For over 50 years this has been a paradox, the ‘High-Cholesterol Paradox’. What is really going on?
Hypothesis becomes Dogma
In the 1950s the prestigious American MD, Dr Ancel Keys (2), supported a popular theory that heart disease was caused by dietary Fats and Cholesterol (Lipids) circulating in the blood. In 1972 a British Professor, Dr John Yudkin (3), published a book called ‘Pure, White and Deadly’ which proposed over-consumption of refined sugar as the leading cause of diabetes and heart disease. The science was contested by ‘interested parties’, and the matter was resolved by ‘government decree’ in a US Senate report. On Friday January 14th 1977, Senator George McGovern’s Senate Select Committee on Nutrition and Human Needs published ‘Dietary Goals for the United States’.
This document sided heavily with Dr Keys’ lipid theory. Thus ‘hypothesis became dogma’, without the benefit of scientific proof. The McGovern report recommended that we consume more carbohydrates (sugar generating foods) with more limited amounts of fats, meat and dairy.

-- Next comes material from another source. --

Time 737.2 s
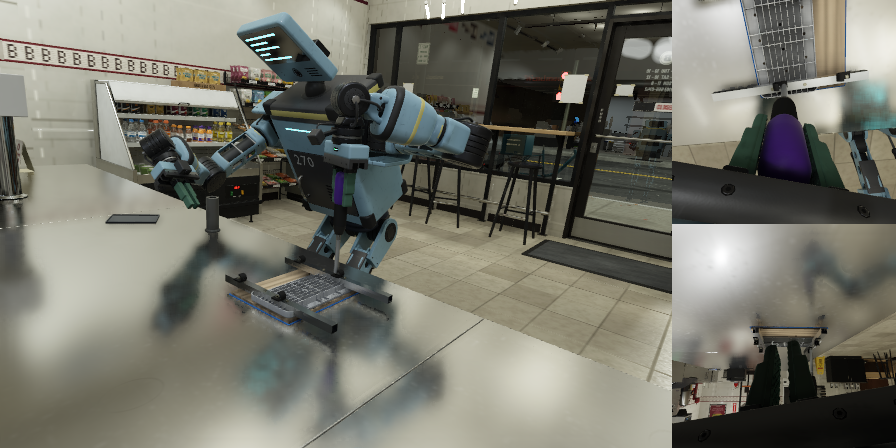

Since the 1970s there has been a rise in the use of High-Fructose Corn Syrups in processed food, and the introduction of low-fat foods which tend to have added sugar to make them attractive to eat.

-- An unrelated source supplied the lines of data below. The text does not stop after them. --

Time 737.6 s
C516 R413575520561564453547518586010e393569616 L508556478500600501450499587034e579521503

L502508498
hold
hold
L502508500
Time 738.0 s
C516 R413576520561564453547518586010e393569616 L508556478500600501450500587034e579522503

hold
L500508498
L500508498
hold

Until the 1970s there had been a small but consistent percentage of overweight and obese people in the population. By the 1980s obesity rates had begun to climb significantly. This sudden acceleration of obesity is very closely associated with the adoption of new high-sugar, low-fat formulations in processed foods – the consequences of the McGovern report recommendations being adopted around the world.
Advice to reduce our intake of saturated fats, obtained from meat and dairy, caused a rise in the use of plant based oils and so-called ‘vegetable fats’. This was misleadingly promoted as healthy. The biochemical destiny of dietary ‘Saturated Fat’ is not the same as that of excess ‘Carbohydrates and Sugars’.

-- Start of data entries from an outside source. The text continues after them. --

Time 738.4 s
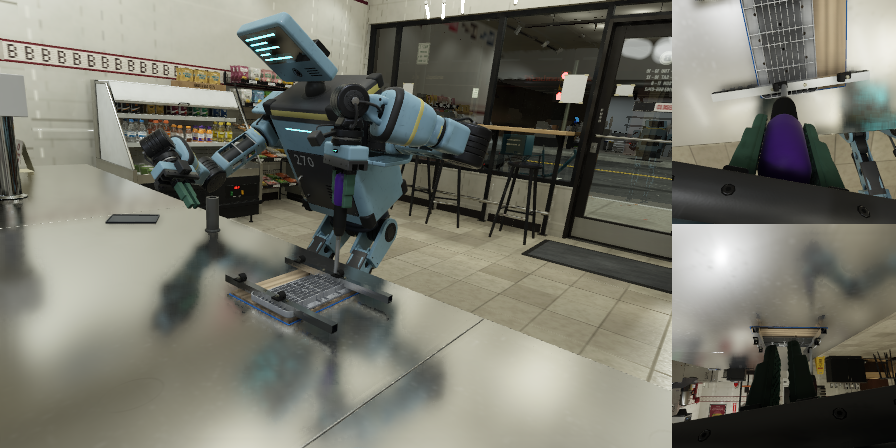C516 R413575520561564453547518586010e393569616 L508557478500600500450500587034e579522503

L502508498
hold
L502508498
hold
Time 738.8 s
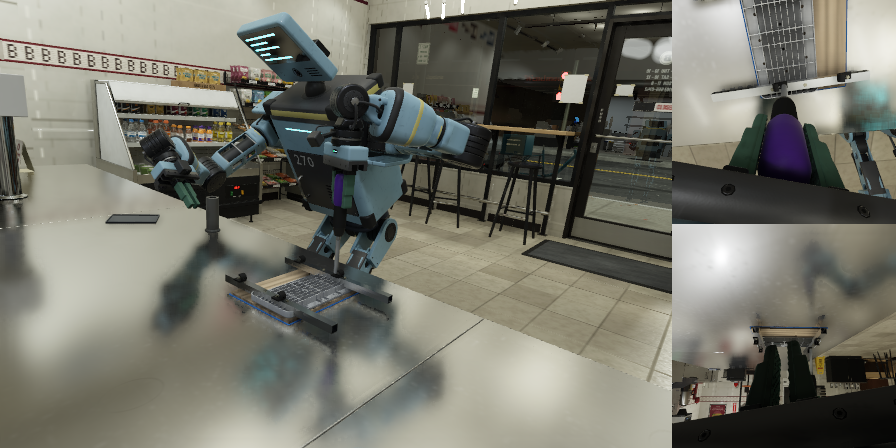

Fats do not cause obesity or disease. It is the excess sugars (glucose and fructose – High Fructose Corn Syrup HFCS) which create abdominal obesity (4).
The erroneous idea, and fear, of artery blocking fats was exploited to market fat substitutes. Invite anyone talking about ‘artery blocking fats’ to hold a pat of butter in a closed fist. As the butter melts and runs out between their fingers, ask ‘How do fats, which are evolved to be fluids at body temperature, block the vascular ‘pipes’ in our bodies?’
Plant oils are not the natural lipids for maintaining healthy human or animal cell membranes. Animal sourced fats, and essential fatty acids (EFA), are identical to those we require for the maintenance of the healthy human body.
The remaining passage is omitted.